As you can see, he’s a puppy no more. On his hind legs he’s nearly as tall as the researcher holding him, who, by the way, is the same one who manipulated the cells that brought him into existence.

DNA from the ear of the donor dog — an Afghan named Tai, who belongs to another professor at the veterinary school — was inserted into enucleated egg cells of another dog, zapped with electricity, then implanted into a surrogate mother dog.

Snuppy arrived a couple of months later.

Seoul National University has cloned about 30 more dogs since then, many of them in conjunction with a private company, RNL Bio, which last year began marketing dog cloning.

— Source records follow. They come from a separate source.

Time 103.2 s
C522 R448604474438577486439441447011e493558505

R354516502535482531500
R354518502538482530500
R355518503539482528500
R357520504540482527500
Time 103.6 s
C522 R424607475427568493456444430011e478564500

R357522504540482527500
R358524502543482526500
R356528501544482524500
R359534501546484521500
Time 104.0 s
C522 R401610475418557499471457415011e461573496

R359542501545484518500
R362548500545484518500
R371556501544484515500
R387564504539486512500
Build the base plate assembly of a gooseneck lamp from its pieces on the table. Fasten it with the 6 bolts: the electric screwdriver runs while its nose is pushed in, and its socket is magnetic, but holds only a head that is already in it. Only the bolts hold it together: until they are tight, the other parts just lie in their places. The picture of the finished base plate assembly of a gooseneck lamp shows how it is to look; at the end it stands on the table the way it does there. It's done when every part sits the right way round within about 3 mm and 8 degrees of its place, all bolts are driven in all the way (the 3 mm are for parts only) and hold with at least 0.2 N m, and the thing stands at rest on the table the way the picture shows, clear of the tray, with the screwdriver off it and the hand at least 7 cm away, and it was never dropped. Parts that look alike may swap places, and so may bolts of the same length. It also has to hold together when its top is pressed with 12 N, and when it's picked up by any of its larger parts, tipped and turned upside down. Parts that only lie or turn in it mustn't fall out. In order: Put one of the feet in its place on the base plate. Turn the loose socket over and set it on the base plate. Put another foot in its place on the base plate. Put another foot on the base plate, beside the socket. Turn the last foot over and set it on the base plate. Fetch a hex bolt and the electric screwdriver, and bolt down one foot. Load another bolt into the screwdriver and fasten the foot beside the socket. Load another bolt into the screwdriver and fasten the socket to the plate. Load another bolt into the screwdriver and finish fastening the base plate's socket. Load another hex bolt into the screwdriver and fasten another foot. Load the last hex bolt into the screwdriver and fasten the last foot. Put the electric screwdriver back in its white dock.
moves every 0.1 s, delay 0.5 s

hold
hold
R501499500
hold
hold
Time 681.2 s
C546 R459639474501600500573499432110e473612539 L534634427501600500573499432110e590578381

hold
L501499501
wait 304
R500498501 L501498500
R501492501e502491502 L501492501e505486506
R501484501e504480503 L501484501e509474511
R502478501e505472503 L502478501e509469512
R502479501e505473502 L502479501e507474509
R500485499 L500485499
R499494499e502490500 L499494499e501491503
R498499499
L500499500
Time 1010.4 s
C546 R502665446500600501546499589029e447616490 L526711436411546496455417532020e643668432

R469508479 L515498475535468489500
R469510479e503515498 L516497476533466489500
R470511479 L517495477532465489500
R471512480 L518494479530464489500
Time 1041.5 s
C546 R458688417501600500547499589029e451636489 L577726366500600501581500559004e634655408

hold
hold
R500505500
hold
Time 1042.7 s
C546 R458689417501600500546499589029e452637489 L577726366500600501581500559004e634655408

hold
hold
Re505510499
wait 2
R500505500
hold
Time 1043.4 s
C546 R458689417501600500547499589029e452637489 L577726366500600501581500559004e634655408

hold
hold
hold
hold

Tai’s owner said that, though his dog and Snuppy are dead ringers for each other, they are totally different dogs, owing in large part to the environments they’ve grown up in — Tai in a private home, Snuppy in a lab. Snuppy’s an excitable sort, and highly vocal, frequently emitting low-pitched moans, while Tai is more laid back. Though he lives in the lab, Snuppy gets out three times a day, his caretakers say. In addition, he makes celebrity appearances now and then.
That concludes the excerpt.